GPT-4 performance comparable with physicians on official medical board residency examinations. Model performance near or above official passing rate in all medical specialties tested
It's just a multiple choice test with question prompts. This is the exact sort of thing an LLM should be very good at. This isn't chat gpt trying to do the job of an actual doctor, it would be quite abysmal at that. And even this multiple choice test had to be stacked in favor of chat gpt.
Because GPT models cannot interpret images, questions including imaging analysis, such as those related to ultrasound, electrocardiography, x-ray, magnetic resonance, computed tomography, and positron emission tomography/computed tomography imaging, were excluded.

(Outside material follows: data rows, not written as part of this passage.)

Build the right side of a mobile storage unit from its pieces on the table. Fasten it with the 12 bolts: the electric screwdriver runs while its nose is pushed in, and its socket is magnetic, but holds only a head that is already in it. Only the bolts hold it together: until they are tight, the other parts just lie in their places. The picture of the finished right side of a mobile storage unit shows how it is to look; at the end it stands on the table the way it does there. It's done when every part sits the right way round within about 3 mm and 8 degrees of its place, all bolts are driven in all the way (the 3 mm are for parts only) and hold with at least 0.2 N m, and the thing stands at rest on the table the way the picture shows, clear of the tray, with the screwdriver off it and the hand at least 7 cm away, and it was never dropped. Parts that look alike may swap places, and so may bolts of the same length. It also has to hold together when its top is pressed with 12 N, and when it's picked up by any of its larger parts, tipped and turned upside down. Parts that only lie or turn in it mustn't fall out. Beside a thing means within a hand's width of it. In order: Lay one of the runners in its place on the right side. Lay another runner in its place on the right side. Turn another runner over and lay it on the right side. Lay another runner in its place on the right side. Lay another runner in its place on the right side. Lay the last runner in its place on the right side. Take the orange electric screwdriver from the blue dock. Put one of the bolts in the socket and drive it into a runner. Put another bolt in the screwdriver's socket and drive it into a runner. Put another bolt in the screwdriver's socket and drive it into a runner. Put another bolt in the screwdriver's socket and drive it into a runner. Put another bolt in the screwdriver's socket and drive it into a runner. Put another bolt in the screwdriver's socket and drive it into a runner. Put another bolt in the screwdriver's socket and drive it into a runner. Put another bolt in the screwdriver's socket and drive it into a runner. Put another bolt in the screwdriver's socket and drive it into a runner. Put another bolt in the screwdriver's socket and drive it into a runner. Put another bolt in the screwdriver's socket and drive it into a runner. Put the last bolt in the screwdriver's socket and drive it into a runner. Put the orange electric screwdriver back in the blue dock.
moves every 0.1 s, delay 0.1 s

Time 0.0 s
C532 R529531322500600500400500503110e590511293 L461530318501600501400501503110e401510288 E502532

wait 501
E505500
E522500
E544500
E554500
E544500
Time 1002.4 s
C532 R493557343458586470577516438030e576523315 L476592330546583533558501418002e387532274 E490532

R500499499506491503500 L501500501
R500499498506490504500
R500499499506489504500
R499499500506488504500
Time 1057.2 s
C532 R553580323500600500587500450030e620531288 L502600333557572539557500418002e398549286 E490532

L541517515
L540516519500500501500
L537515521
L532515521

Don't get me wrong though, I think there's some interesting ways AI can provide some useful assistive tools in medicine, especially tasks involving integrating large amounts of data. I think the authors use some misleading language though, saying things like AI "are performing at the standard we require from physicians," which would only be true if the job of a physician was filling out multiple choice tests.
Researchers reduced [the task] to producing a plausible corpus of text, and then published the not-so-shocking results that the thing that is good at generating plausible text did a good job generating plausible text.
From the OP , buried deep in the methodology :
Because GPT models cannot interpret images, questions including imaging analysis, such as those related to ultrasound, electrocardiography, x-ray, magnetic resonance, computed tomography, and positron emission tomography/computed tomography imaging, were excluded.
Yet here's their conclusion :
The advancement from GPT-3.5 to GPT-4 marks a critical milestone in which LLMs achieved physician-level performance. These findings underscore the potential maturity of LLM technology, urging the medical community to explore its widespread applications.
It's literally always the same. They reduce a task such that chatgpt can do it then report that it can do to in the headline, with the caveats buried way later in the text.
LLMs can't design experiments or think of consequences or quality of life.
They also don't "learn" from asking questions or from a 1-time input. They need to see hundreds or thousands of people die from something to recognize the pattern of something new.